LightRAG icon indicating copy to clipboard operation
LightRAG copied to clipboard

[Bug]: Failed to extract entities and relationships

Open FeHuynhVI opened this issue 8 months ago • 11 comments

Do you need to file an issue?

  • [x] I have searched the existing issues and this bug is not already filed.
  • [x] I believe this is a legitimate bug, not just a question or feature request.

Describe the bug

Failed to extract entities and relationships Failed to process document doc-b15c2eafcc86764e2b11ad628d818ff4: 'metadata'

Steps to reproduce

No response

Expected Behavior

No response

LightRAG Config Used

Paste your config here

Logs and screenshots

No response

Additional Information

  • LightRAG Version:
  • Operating System:
  • Python Version:
  • Related Issues:

FeHuynhVI avatar Mar 28 '25 09:03 FeHuynhVI

What LightRAG version do you have? I had this error myself, but it seems to be fixed in the latest version.

JoramMillenaar avatar Mar 28 '25 17:03 JoramMillenaar

Failed to extract entities and relationships Failed to process document doc-xxxxxx.....: 'p' I was using the cloned repo yesterday

harshffy avatar Mar 29 '25 06:03 harshffy

I experienced the same problem with version 1.2.6. Specifically, the very first document always processed with no problem, while the following occurred with the subsequent documents. (I tried both with batch insertion and by inserting manually one after another)

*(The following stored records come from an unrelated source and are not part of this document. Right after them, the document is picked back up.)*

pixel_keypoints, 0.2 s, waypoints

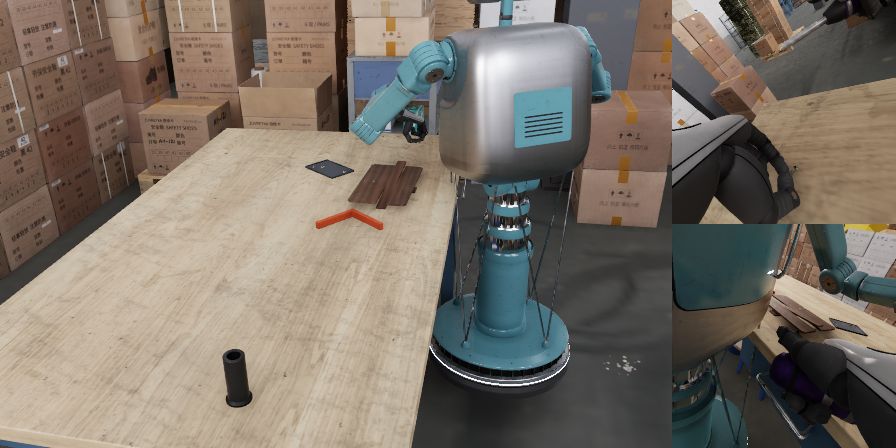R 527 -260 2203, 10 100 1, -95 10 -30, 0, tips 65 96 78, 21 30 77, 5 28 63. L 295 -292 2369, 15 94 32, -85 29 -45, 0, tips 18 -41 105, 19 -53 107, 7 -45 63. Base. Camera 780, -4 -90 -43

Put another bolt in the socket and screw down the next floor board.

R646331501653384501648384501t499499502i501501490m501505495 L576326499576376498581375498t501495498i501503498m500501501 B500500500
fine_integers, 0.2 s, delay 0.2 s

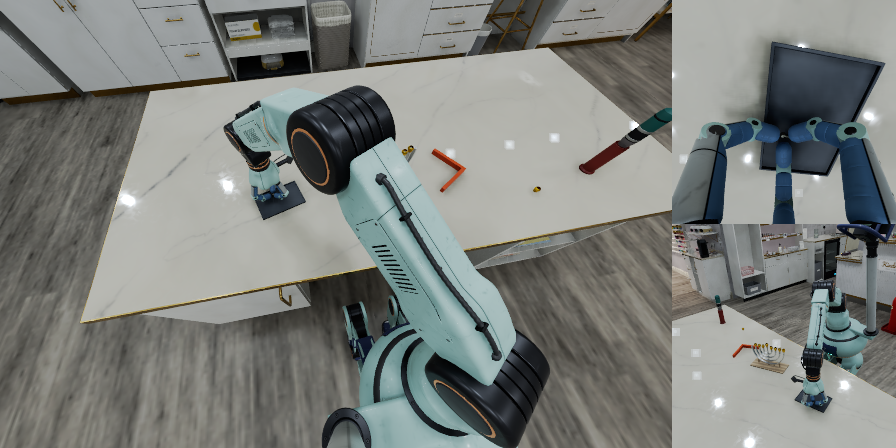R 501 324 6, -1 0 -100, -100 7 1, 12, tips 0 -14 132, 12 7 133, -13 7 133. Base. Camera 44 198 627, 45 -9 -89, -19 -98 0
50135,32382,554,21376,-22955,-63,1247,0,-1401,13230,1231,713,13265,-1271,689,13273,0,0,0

Failed to extract entities and relationships
Failed to process document doc-bsf89sdb89sdb98sdh8s9hb: 'metadata'

So far, everything appears to work fine for me with newer versions:

  • version 1.3.0 (pip install lightrag-hku)
  • version 1.3.1 (git clone and then pip install -e . )

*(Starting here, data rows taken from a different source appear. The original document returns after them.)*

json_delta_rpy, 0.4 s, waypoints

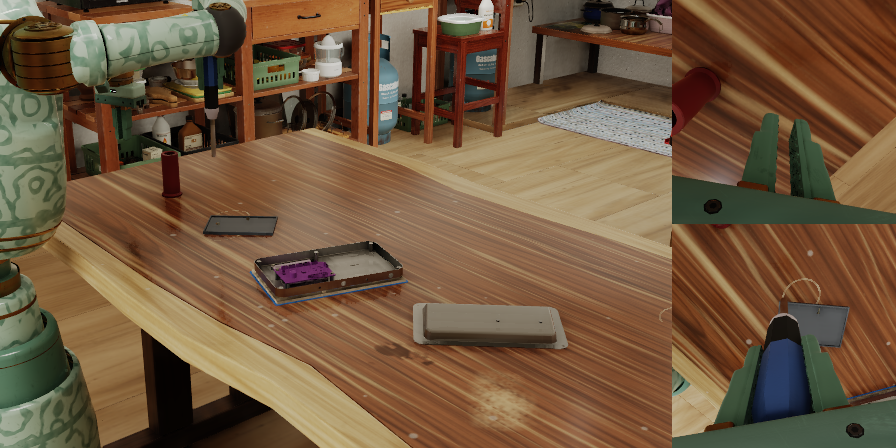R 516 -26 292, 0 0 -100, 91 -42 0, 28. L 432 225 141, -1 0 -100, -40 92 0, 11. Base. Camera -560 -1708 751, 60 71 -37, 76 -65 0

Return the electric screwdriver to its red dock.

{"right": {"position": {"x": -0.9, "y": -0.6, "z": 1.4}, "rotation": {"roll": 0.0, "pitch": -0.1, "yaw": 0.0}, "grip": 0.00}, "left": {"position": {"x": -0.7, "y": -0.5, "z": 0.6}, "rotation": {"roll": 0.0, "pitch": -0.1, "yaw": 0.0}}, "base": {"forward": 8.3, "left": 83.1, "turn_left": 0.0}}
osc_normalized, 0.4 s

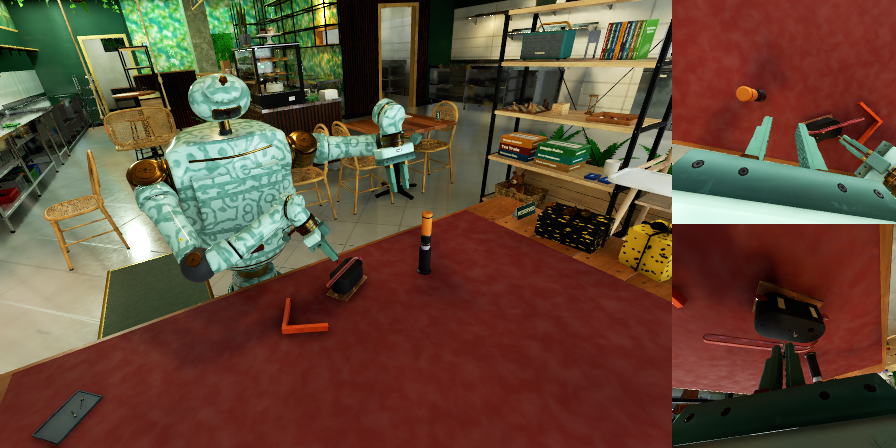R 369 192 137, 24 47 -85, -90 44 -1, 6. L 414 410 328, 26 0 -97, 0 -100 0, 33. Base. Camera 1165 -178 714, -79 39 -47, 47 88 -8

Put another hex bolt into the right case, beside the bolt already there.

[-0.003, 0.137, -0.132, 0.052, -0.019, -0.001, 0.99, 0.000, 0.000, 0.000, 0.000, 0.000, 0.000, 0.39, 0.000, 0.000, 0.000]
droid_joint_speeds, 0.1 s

leonardocerliani avatar Mar 29 '25 06:03 leonardocerliani

Hi, thanks for the clarification. can you please check and let me know the correct version of git tag/commit? I did a git describe just now after cloning and I got v1.3.0-143-g7cf6381.

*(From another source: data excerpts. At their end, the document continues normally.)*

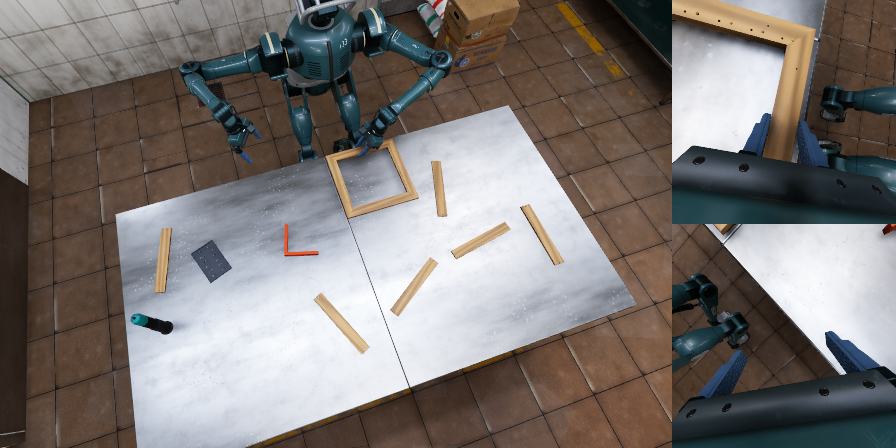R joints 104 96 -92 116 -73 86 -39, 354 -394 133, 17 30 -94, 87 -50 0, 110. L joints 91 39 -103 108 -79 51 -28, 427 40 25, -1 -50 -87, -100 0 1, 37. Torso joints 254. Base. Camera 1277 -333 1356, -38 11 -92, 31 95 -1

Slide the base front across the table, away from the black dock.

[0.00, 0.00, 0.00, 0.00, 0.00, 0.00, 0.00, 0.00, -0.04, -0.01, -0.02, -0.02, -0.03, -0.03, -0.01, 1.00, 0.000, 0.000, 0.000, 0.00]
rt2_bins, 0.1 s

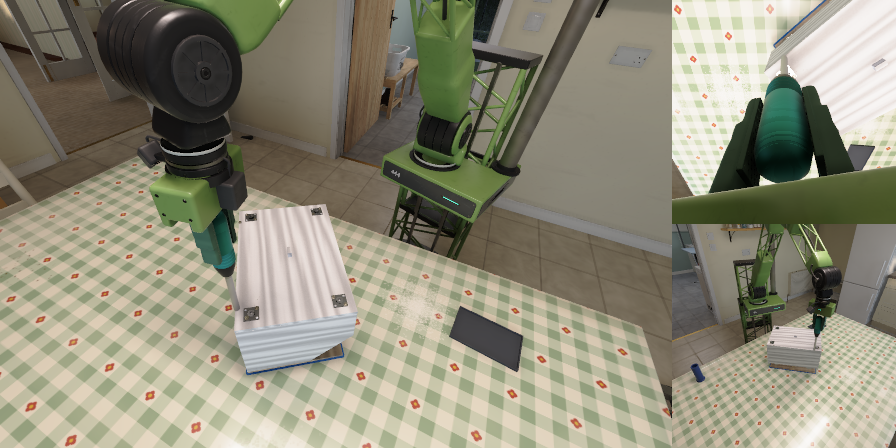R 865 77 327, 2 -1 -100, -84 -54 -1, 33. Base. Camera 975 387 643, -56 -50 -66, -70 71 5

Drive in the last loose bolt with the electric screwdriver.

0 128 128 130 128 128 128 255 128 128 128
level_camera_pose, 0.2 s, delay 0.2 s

harshffy avatar Mar 29 '25 07:03 harshffy

Hi! I cloned it this morning

git describe --tags
v1.3.0-143-g7cf6381

pip list | grep lightrag
lightrag-hku            1.3.1

If it can be of any help, here's the code I used for the batch insertion (NB: jupyter nb):

import os
import asyncio
from lightrag import LightRAG, QueryParam
from lightrag.llm.openai import gpt_4o_mini_complete, openai_embed
from lightrag.kg.shared_storage import initialize_pipeline_status
import time
from IPython.display import Markdown

from dotenv import load_dotenv
load_dotenv()

# ONLY FOR JUPYTER NOTEBOOK
import nest_asyncio
nest_asyncio.apply()

# Define the working directory (where the ragstore is saved)
WORKING_DIR = "./graph_store"
if not os.path.exists(WORKING_DIR):
    os.mkdir(WORKING_DIR)


# Initialize the rag
async def initialize_rag():
    rag = LightRAG(
        working_dir=WORKING_DIR,
        embedding_func=openai_embed,
        llm_model_func=gpt_4o_mini_complete,
        # llm_model_func=gpt_4o_complete
    )

    await rag.initialize_storages()
    await initialize_pipeline_status()

    return rag

rag = asyncio.run(initialize_rag())


# Define where the md files are located
md_in_folder = "./source_mds"

# Get sorted list of Markdown files
md_files = sorted([f for f in os.listdir(md_in_folder) if f.endswith(".md")])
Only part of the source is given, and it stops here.